Solved – Decision Trees: if always binary split

machine learning

The introduction of almost every lecture for Decision Trees is a decision tree, where one node might have more than two children. However, as I understand the decision tree is always a binary tree, right? During the implementation I one-hot encode all my categorical variables, meaning the split on such a feature will always be 0 or 1 (two children).

So, if I have a feature with normal, high values after a one-hot encoding I will get two features humidity.normal and humidity.high.
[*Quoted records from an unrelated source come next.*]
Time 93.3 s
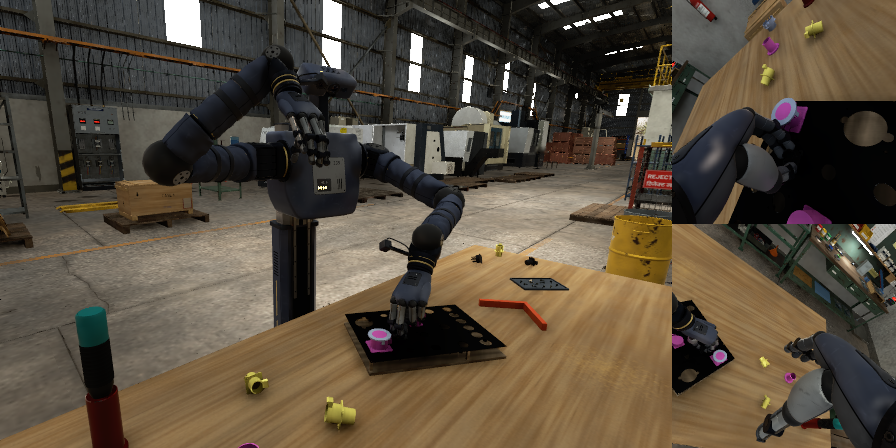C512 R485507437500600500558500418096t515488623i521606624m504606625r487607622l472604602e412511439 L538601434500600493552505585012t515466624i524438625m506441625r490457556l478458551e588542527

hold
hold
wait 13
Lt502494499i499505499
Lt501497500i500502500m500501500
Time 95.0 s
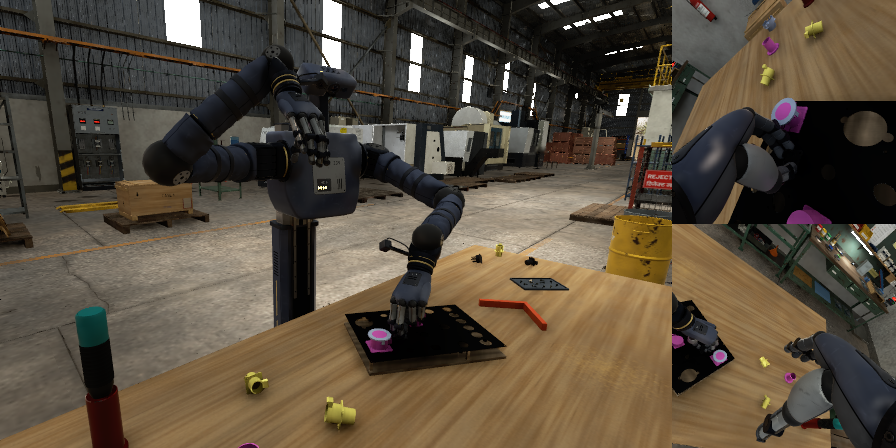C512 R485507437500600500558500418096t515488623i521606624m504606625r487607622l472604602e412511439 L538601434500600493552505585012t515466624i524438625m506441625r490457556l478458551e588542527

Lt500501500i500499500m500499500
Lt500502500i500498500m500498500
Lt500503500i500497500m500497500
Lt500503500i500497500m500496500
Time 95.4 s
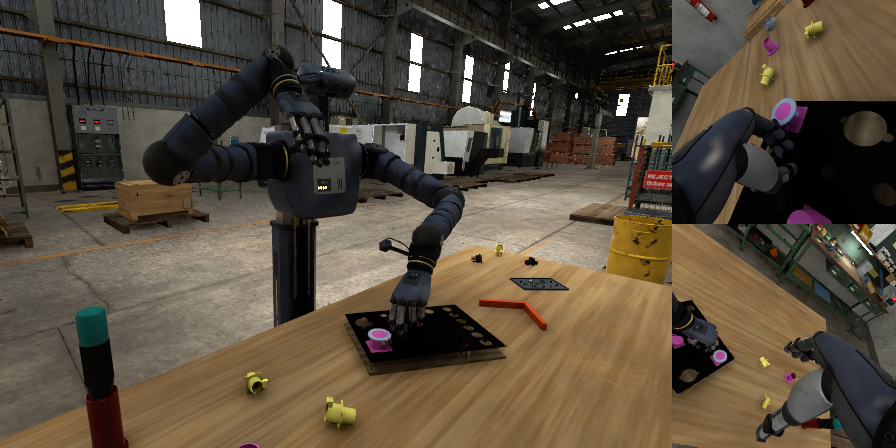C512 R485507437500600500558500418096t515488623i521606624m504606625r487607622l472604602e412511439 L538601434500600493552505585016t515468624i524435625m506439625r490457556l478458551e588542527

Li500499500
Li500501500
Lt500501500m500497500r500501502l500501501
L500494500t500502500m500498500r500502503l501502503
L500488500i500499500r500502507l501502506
And the split will be first performed on either humidity.normal and then humidity.high or vice versa.

Are the RandomForestClassifier/DescitionTree in python and r being constructed via binary trees (binary splits)?
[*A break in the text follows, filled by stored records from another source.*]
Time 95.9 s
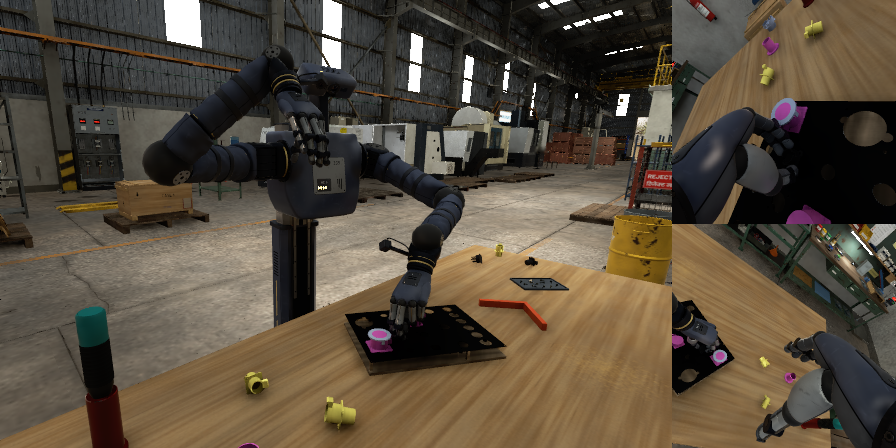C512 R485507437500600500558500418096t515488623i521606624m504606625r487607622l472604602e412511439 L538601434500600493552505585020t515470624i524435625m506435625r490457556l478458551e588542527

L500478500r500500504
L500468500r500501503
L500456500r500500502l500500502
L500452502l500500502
enter image description here

Best Answer

CHAID Trees can have multiple nodes (more than 2), so decision trees are not always binary.

There are many different tree building algorithms and the Random Forest algorithm actually creates an ensemble of decision trees. In the original paper, the authors used a slight variation of the CART algorithm. However its not necessary to use CART to build a Random Forest model; other researchers have extended the concept by using tree learners built using different algorithms to generate a Random Forest model.
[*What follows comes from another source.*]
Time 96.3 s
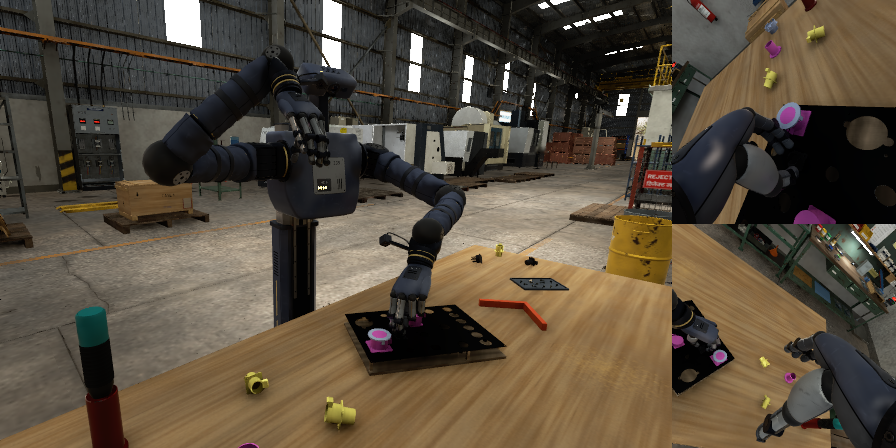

It is also not necessary that the independent variables which are used to build a decision tree necessarily have to be binary valued (0-1 valued or one-hot encoded categorical variables). Doing so would have severely restricted the usability of these algorithms. Each of the nodes may contain multiple categories after the split. For example, a variable with weather category as windy, foggy, rainy and sunny may be split into two nodes - Node 1 : windy + sunny, and Node 2 : foggy and rainy.

To answer your specific query: both scikit-learn and R use CART for building random forest models, so their base learners are binary trees.